What the Evidence Doesn't Establish

The 'type 3 diabetes' terminology is not universally accepted, and for good reason: it implies a degree of certainty about causality that the evidence does not yet fully support. Alzheimer's disease is multifactorial — genetics (particularly APOE4 genotype), age, vascular health, inflammation, and other factors all contribute, and the relative weight of brain insulin resistance as a causal driver versus an associated feature remains an active area of research. Clinical trials testing insulin sensitizers as Alzheimer's treatments have produced mixed results — some benefit in subgroups, no consistent benefit across all patients.
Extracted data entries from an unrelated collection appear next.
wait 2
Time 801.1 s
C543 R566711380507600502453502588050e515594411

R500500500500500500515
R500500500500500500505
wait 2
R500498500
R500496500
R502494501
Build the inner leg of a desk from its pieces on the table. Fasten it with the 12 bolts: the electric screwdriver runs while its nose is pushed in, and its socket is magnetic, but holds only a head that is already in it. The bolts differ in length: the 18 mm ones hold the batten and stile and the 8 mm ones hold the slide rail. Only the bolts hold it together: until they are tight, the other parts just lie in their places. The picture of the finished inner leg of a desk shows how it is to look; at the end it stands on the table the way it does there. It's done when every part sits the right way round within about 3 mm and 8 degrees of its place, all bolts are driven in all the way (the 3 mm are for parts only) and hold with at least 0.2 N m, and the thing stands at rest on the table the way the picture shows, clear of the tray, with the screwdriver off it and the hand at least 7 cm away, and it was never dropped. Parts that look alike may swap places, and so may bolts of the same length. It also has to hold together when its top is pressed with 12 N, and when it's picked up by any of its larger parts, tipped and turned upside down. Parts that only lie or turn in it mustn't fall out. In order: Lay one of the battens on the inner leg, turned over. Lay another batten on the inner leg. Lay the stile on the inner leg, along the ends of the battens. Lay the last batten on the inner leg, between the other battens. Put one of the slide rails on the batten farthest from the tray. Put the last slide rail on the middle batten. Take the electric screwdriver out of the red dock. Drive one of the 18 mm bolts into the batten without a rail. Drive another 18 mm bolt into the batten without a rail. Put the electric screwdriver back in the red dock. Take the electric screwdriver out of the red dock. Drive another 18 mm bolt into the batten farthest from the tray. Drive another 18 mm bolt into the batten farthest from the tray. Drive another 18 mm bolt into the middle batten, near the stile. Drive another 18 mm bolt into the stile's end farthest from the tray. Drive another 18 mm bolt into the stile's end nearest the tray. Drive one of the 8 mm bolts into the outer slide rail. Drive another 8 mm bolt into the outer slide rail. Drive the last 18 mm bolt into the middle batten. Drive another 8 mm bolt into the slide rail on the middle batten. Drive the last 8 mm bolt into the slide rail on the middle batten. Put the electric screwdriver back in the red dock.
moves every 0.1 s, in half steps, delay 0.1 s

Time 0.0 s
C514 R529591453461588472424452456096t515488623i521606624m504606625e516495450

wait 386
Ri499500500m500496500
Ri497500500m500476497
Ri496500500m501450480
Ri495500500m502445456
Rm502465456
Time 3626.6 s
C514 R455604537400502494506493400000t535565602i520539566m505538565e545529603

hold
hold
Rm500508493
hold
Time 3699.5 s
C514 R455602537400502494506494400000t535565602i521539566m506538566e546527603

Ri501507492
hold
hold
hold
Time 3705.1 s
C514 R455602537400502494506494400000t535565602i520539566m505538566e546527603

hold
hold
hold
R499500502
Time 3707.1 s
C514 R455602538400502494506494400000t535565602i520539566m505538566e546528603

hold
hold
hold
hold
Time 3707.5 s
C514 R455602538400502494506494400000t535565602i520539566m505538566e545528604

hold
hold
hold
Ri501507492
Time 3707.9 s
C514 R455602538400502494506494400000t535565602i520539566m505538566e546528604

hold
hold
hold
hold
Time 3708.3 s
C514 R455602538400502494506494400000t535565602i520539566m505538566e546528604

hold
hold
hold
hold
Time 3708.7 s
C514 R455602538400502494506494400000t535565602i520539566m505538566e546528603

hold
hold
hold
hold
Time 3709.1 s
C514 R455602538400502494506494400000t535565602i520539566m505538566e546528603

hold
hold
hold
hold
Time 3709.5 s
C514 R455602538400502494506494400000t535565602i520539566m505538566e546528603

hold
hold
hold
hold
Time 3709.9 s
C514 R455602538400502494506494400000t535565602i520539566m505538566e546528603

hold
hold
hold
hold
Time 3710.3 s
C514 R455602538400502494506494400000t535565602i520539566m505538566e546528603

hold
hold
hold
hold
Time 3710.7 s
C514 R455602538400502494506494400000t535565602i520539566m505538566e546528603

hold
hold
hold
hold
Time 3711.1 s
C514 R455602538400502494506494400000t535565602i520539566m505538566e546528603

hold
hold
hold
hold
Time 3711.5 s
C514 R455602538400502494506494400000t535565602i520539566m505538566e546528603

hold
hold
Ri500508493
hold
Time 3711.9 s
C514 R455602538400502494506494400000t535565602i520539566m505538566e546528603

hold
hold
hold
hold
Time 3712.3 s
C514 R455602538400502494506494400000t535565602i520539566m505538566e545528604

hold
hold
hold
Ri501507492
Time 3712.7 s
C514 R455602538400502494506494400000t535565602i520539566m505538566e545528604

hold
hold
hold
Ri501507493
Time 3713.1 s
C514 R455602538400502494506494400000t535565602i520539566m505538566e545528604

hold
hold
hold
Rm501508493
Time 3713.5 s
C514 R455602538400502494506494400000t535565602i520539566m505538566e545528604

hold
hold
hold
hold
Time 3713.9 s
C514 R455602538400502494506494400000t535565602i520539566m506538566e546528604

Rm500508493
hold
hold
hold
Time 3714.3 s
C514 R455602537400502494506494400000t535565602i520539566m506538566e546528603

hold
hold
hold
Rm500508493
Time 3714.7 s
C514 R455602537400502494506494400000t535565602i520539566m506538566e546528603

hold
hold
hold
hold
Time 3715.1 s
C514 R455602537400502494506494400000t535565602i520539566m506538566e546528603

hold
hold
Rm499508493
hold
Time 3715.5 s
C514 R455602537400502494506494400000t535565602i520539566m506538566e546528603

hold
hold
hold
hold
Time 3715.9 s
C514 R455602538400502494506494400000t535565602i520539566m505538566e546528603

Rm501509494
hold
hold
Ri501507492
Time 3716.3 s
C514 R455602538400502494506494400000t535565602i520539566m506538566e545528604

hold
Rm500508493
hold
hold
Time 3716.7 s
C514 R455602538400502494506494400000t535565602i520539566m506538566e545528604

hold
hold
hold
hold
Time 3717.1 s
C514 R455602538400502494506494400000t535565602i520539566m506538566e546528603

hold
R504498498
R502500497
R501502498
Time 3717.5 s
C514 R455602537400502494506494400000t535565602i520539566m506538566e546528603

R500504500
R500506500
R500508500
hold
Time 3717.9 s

What the evidence does support with reasonable confidence is: there is a specific, mechanistically plausible biological relationship between insulin signaling and Alzheimer's pathology; people with type 2 diabetes have meaningfully elevated Alzheimer's risk that is not fully explained by shared risk factors; and the [epigenetic changes](/blog/your-lifestyle-changes-your-gene-expression) driven by metabolic dysfunction may compound the damage at the gene expression level; and the metabolic drivers of insulin resistance — poor diet, physical inactivity, sleep disruption, [chronic stress](/blog/chronic-stress-shrinks-your-brain) — are modifiable in ways that reduce both metabolic and potentially neurological risk. Understanding [why traditional diets fail](/blog/why-diets-fail-metabolic-adaptation) is important context for addressing these drivers sustainably.

What You Can't Unsee

The brain is not metabolically isolated. It is an insulin-sensitive organ with insulin receptors throughout, performing insulin-dependent functions that include the regulation of the very proteins — amyloid-beta and tau — that define Alzheimer's disease. The epidemic of insulin resistance that manifests as type 2 diabetes in the body may be manifesting as something analogous in the brain — with consequences that take decades to become clinically apparent but that begin at the molecular level much earlier. Whether or not 'type 3 diabetes' becomes accepted nomenclature, the underlying biology is real, the risk association is documented, and the modifiable drivers are the same ones that affect metabolic health everywhere else in the body.